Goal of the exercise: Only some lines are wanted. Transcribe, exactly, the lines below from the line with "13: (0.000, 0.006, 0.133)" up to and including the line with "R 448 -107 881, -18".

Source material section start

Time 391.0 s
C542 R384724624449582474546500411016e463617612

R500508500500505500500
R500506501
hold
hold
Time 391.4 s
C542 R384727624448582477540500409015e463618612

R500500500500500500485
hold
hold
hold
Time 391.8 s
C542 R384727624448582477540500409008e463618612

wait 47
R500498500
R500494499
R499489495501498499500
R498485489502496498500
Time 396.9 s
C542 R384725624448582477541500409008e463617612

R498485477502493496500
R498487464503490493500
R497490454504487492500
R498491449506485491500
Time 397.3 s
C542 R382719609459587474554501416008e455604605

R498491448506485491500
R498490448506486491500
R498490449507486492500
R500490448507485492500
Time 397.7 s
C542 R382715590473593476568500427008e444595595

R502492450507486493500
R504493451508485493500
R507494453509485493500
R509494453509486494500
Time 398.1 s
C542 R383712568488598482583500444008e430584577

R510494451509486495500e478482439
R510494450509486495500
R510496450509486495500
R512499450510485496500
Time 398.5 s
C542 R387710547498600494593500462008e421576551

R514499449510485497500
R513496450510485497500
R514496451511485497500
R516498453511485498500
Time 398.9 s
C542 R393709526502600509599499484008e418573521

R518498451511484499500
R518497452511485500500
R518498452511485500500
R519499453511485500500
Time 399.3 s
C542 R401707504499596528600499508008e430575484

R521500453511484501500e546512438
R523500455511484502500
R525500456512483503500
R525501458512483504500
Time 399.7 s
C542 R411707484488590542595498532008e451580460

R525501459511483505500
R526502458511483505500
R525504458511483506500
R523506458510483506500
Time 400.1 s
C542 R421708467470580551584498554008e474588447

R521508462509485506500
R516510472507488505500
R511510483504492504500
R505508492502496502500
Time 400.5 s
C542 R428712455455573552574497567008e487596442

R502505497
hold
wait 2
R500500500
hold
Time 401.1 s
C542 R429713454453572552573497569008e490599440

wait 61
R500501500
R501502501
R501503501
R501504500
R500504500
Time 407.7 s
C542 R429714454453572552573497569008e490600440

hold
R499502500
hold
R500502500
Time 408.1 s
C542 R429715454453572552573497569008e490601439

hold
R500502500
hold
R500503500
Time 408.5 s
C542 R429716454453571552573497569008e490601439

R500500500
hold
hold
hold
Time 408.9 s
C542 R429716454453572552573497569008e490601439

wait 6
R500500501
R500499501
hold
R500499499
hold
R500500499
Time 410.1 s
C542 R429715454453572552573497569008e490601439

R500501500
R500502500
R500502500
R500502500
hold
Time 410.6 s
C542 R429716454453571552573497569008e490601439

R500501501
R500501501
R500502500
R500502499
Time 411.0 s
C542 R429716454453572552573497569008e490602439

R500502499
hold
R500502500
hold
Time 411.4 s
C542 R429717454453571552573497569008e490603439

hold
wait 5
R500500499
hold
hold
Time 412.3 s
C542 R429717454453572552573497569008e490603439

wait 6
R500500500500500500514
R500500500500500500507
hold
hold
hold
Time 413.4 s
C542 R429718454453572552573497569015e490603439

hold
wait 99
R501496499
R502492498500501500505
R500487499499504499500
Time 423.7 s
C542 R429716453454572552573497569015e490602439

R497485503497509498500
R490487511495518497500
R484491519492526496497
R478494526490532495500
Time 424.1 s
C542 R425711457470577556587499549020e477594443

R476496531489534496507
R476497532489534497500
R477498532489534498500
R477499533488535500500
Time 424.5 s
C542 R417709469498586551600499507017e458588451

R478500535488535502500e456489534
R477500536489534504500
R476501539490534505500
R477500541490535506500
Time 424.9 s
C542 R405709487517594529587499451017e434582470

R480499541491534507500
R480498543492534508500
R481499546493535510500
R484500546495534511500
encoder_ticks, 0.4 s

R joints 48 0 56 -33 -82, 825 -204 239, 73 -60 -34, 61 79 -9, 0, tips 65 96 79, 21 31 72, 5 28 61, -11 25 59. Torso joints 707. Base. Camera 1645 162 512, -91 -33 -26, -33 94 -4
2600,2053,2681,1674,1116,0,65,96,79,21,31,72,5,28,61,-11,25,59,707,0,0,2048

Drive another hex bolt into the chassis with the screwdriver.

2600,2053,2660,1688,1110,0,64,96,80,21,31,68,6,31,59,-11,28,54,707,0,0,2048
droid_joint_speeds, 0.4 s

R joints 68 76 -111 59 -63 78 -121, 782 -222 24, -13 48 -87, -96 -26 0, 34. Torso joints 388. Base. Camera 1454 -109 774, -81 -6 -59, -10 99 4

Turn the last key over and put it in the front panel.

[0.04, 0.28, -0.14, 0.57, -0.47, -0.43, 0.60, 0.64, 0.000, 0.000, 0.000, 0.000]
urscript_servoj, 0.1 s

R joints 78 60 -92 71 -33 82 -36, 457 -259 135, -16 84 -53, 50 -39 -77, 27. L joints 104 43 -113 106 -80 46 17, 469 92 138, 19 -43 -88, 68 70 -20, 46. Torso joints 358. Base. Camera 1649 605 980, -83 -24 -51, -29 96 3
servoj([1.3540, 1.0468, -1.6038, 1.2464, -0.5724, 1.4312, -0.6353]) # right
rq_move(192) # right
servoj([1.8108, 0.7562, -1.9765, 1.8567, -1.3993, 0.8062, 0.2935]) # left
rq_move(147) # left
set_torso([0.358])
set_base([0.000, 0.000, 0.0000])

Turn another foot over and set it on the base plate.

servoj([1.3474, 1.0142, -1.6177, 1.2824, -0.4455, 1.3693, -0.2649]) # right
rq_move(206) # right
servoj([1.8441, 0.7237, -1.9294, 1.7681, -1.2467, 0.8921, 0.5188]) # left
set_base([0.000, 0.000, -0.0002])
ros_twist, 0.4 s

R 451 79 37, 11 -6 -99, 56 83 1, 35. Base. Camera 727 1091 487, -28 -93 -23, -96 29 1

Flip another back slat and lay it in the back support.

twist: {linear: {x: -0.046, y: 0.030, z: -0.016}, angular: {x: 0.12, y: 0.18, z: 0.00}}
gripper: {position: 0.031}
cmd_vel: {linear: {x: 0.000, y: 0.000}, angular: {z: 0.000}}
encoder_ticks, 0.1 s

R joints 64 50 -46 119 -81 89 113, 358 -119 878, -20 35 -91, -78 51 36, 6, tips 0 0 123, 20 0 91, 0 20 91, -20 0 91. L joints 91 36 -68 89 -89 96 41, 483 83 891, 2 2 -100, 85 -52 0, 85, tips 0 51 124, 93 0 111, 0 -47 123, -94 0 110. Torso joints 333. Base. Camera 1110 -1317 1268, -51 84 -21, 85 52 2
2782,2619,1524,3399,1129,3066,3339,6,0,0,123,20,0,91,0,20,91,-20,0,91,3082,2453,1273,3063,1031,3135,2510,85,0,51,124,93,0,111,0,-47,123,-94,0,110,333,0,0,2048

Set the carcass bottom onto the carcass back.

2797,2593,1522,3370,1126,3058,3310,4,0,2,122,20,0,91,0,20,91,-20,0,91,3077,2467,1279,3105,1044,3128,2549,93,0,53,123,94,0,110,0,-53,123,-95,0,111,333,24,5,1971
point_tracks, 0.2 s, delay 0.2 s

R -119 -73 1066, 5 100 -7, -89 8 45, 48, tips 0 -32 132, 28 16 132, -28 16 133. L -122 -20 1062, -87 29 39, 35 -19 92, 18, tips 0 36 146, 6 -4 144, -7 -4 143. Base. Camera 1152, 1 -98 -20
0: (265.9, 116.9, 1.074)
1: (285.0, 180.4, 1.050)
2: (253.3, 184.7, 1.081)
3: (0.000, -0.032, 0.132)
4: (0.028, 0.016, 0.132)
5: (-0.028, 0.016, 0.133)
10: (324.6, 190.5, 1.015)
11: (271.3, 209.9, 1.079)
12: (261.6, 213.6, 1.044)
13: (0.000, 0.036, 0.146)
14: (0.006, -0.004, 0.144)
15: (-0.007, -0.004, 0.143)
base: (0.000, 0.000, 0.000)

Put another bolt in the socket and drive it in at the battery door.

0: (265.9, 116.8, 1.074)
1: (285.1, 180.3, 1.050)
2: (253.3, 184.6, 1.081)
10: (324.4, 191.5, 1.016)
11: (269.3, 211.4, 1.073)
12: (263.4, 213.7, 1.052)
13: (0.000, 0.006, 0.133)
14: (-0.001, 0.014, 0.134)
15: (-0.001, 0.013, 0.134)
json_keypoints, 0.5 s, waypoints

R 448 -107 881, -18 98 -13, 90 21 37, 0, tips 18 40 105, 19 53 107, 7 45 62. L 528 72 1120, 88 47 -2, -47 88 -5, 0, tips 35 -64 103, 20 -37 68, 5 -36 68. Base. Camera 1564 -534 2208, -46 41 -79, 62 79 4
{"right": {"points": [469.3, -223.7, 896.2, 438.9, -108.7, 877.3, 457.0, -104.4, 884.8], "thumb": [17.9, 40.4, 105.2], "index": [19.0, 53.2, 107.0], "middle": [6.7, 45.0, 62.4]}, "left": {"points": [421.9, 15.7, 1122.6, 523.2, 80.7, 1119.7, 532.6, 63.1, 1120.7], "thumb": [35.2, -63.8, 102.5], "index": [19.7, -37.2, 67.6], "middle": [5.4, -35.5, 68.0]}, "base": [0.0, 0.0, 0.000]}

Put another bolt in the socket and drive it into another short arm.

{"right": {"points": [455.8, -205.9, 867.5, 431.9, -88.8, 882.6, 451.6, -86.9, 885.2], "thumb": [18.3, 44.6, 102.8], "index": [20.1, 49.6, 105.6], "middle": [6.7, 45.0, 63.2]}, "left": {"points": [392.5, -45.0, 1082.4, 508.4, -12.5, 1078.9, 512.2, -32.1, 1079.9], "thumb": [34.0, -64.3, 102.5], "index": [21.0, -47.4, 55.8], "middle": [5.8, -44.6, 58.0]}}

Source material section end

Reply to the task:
13: (0.000, 0.006, 0.133)
14: (-0.001, 0.014, 0.134)
15: (-0.001, 0.013, 0.134)
json_keypoints, 0.5 s, waypoints

R 448 -107 881, -18 98 -13, 90 21 37, 0, tips 18 40 105, 19 53 107, 7 45 62. L 528 72 1120, 88 47 -2, -47 88 -5, 0, tips 35 -64 103, 20 -37 68, 5 -36 68. Base. Camera 1564 -534 2208, -46 41 -79, 62 79 4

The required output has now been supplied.